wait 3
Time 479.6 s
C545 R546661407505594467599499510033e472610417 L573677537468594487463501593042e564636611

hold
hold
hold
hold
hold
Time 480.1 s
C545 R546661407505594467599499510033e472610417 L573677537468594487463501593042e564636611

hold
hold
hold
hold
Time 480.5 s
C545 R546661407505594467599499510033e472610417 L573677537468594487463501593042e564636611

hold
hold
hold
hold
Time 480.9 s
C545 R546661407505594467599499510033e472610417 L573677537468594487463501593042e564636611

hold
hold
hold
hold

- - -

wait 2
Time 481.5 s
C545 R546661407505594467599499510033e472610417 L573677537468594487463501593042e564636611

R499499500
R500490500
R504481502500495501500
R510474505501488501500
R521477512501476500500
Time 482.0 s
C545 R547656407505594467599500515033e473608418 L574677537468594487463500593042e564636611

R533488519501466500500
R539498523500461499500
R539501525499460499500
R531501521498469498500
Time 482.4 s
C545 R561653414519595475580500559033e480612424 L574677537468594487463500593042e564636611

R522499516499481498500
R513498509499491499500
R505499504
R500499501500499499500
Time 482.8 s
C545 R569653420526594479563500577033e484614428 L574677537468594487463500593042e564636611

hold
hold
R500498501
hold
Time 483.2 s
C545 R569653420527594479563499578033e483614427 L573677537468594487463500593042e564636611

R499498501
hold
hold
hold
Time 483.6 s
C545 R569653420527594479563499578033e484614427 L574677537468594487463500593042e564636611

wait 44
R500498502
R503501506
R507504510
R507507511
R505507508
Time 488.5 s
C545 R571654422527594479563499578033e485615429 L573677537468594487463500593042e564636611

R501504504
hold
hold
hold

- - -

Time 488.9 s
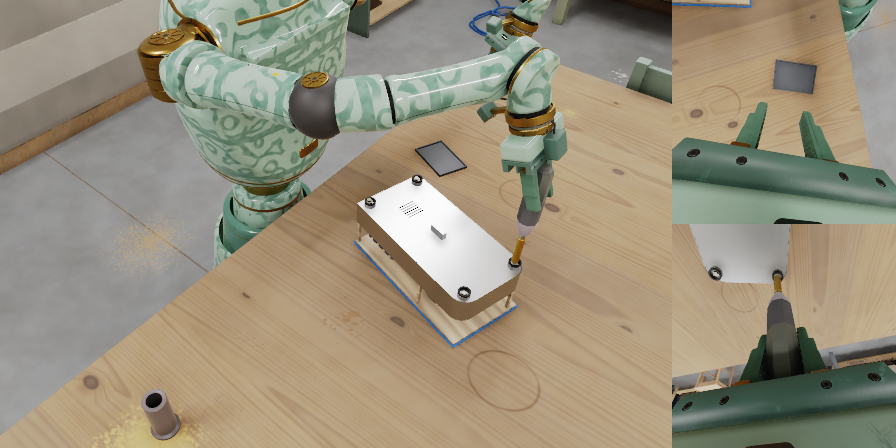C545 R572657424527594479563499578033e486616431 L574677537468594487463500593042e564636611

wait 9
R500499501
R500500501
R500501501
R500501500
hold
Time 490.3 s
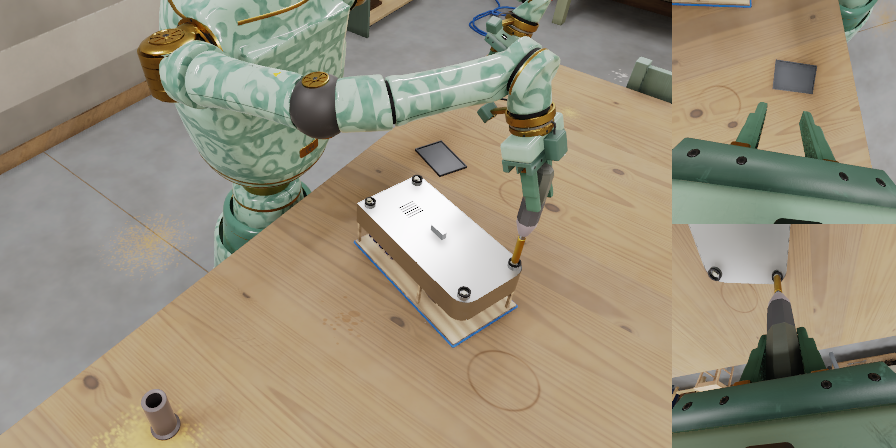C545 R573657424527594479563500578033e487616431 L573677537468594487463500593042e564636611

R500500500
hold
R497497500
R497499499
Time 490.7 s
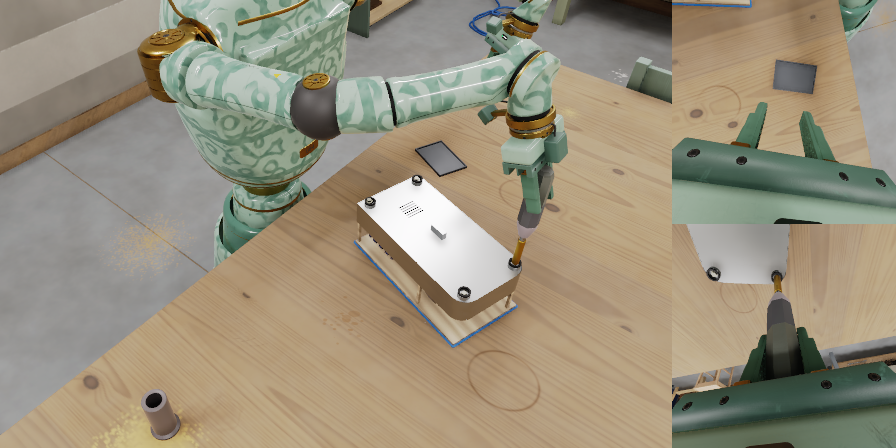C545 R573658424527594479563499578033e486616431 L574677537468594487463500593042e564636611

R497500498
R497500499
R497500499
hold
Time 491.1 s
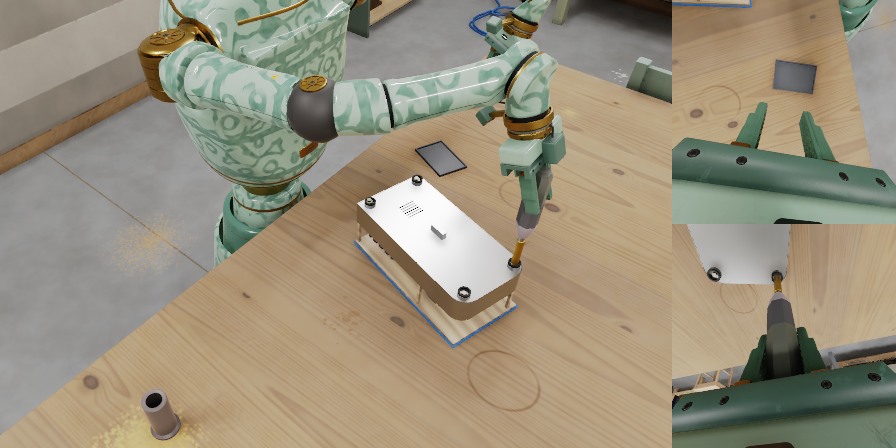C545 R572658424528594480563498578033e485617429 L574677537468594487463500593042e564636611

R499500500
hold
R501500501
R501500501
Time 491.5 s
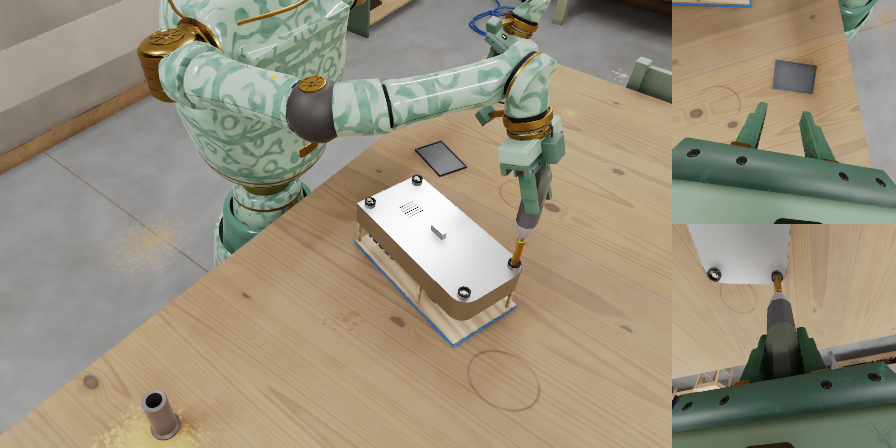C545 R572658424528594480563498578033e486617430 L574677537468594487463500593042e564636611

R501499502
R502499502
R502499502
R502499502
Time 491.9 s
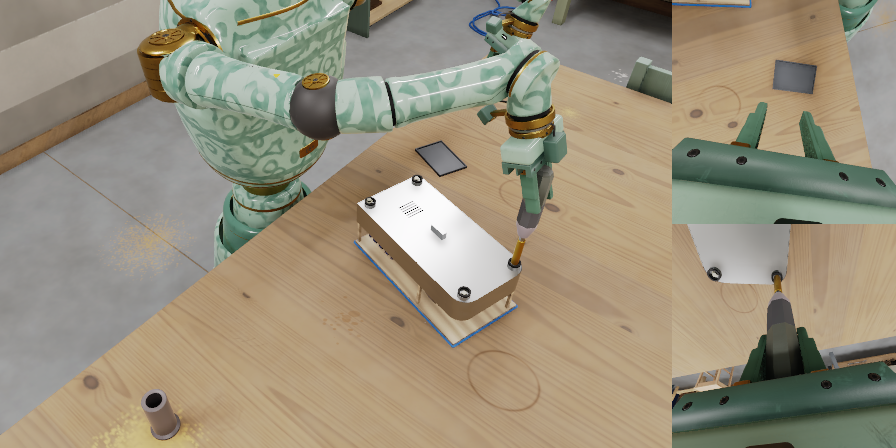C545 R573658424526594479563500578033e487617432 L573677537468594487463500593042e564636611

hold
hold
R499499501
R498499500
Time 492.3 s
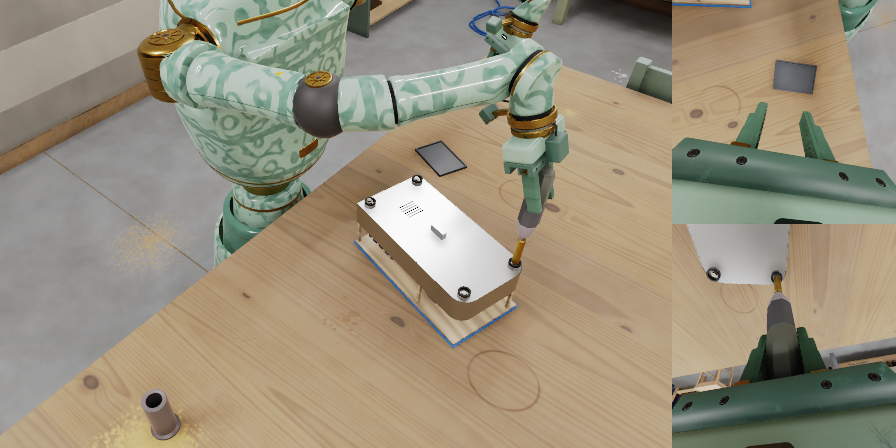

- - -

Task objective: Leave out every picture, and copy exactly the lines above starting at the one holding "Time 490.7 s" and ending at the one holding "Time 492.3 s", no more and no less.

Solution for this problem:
Time 490.7 s
C545 R573658424527594479563499578033e486616431 L574677537468594487463500593042e564636611

R497500498
R497500499
R497500499
hold
Time 491.1 s
C545 R572658424528594480563498578033e485617429 L574677537468594487463500593042e564636611

R499500500
hold
R501500501
R501500501
Time 491.5 s
C545 R572658424528594480563498578033e486617430 L574677537468594487463500593042e564636611

R501499502
R502499502
R502499502
R502499502
Time 491.9 s
C545 R573658424526594479563500578033e487617432 L573677537468594487463500593042e564636611

hold
hold
R499499501
R498499500
Time 492.3 s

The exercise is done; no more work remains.